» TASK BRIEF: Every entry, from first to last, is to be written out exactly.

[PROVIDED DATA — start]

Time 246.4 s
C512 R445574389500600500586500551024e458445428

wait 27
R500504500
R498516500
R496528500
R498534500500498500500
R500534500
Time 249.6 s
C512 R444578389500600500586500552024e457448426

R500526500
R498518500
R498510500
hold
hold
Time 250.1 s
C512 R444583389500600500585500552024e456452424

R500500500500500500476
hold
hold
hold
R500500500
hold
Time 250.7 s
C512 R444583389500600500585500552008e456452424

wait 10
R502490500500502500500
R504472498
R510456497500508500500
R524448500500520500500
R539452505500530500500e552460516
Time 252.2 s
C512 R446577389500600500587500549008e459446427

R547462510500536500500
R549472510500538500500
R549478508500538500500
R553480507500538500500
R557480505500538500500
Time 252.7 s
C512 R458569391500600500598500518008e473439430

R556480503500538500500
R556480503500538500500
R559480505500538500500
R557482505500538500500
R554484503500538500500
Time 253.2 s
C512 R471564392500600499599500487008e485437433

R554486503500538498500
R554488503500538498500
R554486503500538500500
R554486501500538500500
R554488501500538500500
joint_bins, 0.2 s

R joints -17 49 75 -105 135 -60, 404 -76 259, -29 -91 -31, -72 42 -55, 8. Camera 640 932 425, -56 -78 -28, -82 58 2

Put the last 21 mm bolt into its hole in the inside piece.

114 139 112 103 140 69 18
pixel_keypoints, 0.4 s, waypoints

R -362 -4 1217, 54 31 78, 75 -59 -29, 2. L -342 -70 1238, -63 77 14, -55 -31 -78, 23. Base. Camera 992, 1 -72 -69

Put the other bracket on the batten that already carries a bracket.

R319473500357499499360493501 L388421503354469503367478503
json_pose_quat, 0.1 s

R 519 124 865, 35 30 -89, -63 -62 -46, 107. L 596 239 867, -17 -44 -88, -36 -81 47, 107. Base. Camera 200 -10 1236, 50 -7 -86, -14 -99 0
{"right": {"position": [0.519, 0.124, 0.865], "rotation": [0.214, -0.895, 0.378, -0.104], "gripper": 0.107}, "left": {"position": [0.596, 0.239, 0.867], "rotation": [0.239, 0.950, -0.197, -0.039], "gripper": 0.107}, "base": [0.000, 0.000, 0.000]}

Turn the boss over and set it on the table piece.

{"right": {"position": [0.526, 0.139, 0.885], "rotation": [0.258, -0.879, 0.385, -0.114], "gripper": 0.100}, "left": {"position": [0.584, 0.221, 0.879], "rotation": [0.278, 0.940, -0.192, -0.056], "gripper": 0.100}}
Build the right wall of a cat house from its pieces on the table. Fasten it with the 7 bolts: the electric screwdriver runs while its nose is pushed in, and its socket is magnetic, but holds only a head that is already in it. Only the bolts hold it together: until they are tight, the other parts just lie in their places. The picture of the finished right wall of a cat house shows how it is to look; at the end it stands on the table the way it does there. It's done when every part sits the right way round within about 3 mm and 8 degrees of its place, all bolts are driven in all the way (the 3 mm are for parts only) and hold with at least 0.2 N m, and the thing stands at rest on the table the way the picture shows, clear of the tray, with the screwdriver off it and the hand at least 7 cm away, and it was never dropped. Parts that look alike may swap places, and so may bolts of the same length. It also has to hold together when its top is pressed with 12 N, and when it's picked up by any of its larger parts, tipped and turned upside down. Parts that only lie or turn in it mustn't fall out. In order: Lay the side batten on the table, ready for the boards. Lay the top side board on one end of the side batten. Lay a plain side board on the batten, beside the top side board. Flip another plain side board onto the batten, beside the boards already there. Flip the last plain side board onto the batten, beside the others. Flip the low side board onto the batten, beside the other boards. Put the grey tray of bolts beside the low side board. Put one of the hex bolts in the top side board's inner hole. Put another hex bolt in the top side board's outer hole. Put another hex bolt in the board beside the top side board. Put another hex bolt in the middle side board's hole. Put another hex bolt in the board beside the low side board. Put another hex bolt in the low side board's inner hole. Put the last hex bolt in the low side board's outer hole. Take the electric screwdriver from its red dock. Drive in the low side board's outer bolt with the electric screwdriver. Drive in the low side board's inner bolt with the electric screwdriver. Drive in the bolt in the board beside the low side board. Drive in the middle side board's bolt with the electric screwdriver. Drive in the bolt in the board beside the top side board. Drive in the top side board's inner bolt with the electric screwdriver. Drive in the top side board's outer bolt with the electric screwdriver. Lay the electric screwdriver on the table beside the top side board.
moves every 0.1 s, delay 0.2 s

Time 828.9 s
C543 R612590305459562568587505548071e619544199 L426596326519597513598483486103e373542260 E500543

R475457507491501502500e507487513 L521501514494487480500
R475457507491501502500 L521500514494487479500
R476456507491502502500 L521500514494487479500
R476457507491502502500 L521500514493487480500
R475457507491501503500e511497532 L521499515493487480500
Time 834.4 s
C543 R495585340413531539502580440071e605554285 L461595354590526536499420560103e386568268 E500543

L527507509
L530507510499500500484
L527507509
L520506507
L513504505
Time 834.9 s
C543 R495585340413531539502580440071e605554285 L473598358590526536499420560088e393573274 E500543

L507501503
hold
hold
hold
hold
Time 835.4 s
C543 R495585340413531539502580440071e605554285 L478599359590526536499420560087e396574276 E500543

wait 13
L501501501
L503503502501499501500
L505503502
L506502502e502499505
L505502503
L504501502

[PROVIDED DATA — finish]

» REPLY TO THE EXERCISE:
Time 246.4 s
C512 R445574389500600500586500551024e458445428

wait 27
R500504500
R498516500
R496528500
R498534500500498500500
R500534500
Time 249.6 s
C512 R444578389500600500586500552024e457448426

R500526500
R498518500
R498510500
hold
hold
Time 250.1 s
C512 R444583389500600500585500552024e456452424

R500500500500500500476
hold
hold
hold
R500500500
hold
Time 250.7 s
C512 R444583389500600500585500552008e456452424

wait 10
R502490500500502500500
R504472498
R510456497500508500500
R524448500500520500500
R539452505500530500500e552460516
Time 252.2 s
C512 R446577389500600500587500549008e459446427

R547462510500536500500
R549472510500538500500
R549478508500538500500
R553480507500538500500
R557480505500538500500
Time 252.7 s
C512 R458569391500600500598500518008e473439430

R556480503500538500500
R556480503500538500500
R559480505500538500500
R557482505500538500500
R554484503500538500500
Time 253.2 s
C512 R471564392500600499599500487008e485437433

R554486503500538498500
R554488503500538498500
R554486503500538500500
R554486501500538500500
R554488501500538500500
joint_bins, 0.2 s

R joints -17 49 75 -105 135 -60, 404 -76 259, -29 -91 -31, -72 42 -55, 8. Camera 640 932 425, -56 -78 -28, -82 58 2

Put the last 21 mm bolt into its hole in the inside piece.

114 139 112 103 140 69 18
pixel_keypoints, 0.4 s, waypoints

R -362 -4 1217, 54 31 78, 75 -59 -29, 2. L -342 -70 1238, -63 77 14, -55 -31 -78, 23. Base. Camera 992, 1 -72 -69

Put the other bracket on the batten that already carries a bracket.

R319473500357499499360493501 L388421503354469503367478503
json_pose_quat, 0.1 s

R 519 124 865, 35 30 -89, -63 -62 -46, 107. L 596 239 867, -17 -44 -88, -36 -81 47, 107. Base. Camera 200 -10 1236, 50 -7 -86, -14 -99 0
{"right": {"position": [0.519, 0.124, 0.865], "rotation": [0.214, -0.895, 0.378, -0.104], "gripper": 0.107}, "left": {"position": [0.596, 0.239, 0.867], "rotation": [0.239, 0.950, -0.197, -0.039], "gripper": 0.107}, "base": [0.000, 0.000, 0.000]}

Turn the boss over and set it on the table piece.

{"right": {"position": [0.526, 0.139, 0.885], "rotation": [0.258, -0.879, 0.385, -0.114], "gripper": 0.100}, "left": {"position": [0.584, 0.221, 0.879], "rotation": [0.278, 0.940, -0.192, -0.056], "gripper": 0.100}}
Build the right wall of a cat house from its pieces on the table. Fasten it with the 7 bolts: the electric screwdriver runs while its nose is pushed in, and its socket is magnetic, but holds only a head that is already in it. Only the bolts hold it together: until they are tight, the other parts just lie in their places. The picture of the finished right wall of a cat house shows how it is to look; at the end it stands on the table the way it does there. It's done when every part sits the right way round within about 3 mm and 8 degrees of its place, all bolts are driven in all the way (the 3 mm are for parts only) and hold with at least 0.2 N m, and the thing stands at rest on the table the way the picture shows, clear of the tray, with the screwdriver off it and the hand at least 7 cm away, and it was never dropped. Parts that look alike may swap places, and so may bolts of the same length. It also has to hold together when its top is pressed with 12 N, and when it's picked up by any of its larger parts, tipped and turned upside down. Parts that only lie or turn in it mustn't fall out. In order: Lay the side batten on the table, ready for the boards. Lay the top side board on one end of the side batten. Lay a plain side board on the batten, beside the top side board. Flip another plain side board onto the batten, beside the boards already there. Flip the last plain side board onto the batten, beside the others. Flip the low side board onto the batten, beside the other boards. Put the grey tray of bolts beside the low side board. Put one of the hex bolts in the top side board's inner hole. Put another hex bolt in the top side board's outer hole. Put another hex bolt in the board beside the top side board. Put another hex bolt in the middle side board's hole. Put another hex bolt in the board beside the low side board. Put another hex bolt in the low side board's inner hole. Put the last hex bolt in the low side board's outer hole. Take the electric screwdriver from its red dock. Drive in the low side board's outer bolt with the electric screwdriver. Drive in the low side board's inner bolt with the electric screwdriver. Drive in the bolt in the board beside the low side board. Drive in the middle side board's bolt with the electric screwdriver. Drive in the bolt in the board beside the top side board. Drive in the top side board's inner bolt with the electric screwdriver. Drive in the top side board's outer bolt with the electric screwdriver. Lay the electric screwdriver on the table beside the top side board.
moves every 0.1 s, delay 0.2 s

Time 828.9 s
C543 R612590305459562568587505548071e619544199 L426596326519597513598483486103e373542260 E500543

R475457507491501502500e507487513 L521501514494487480500
R475457507491501502500 L521500514494487479500
R476456507491502502500 L521500514494487479500
R476457507491502502500 L521500514493487480500
R475457507491501503500e511497532 L521499515493487480500
Time 834.4 s
C543 R495585340413531539502580440071e605554285 L461595354590526536499420560103e386568268 E500543

L527507509
L530507510499500500484
L527507509
L520506507
L513504505
Time 834.9 s
C543 R495585340413531539502580440071e605554285 L473598358590526536499420560088e393573274 E500543

L507501503
hold
hold
hold
hold
Time 835.4 s
C543 R495585340413531539502580440071e605554285 L478599359590526536499420560087e396574276 E500543

wait 13
L501501501
L503503502501499501500
L505503502
L506502502e502499505
L505502503
L504501502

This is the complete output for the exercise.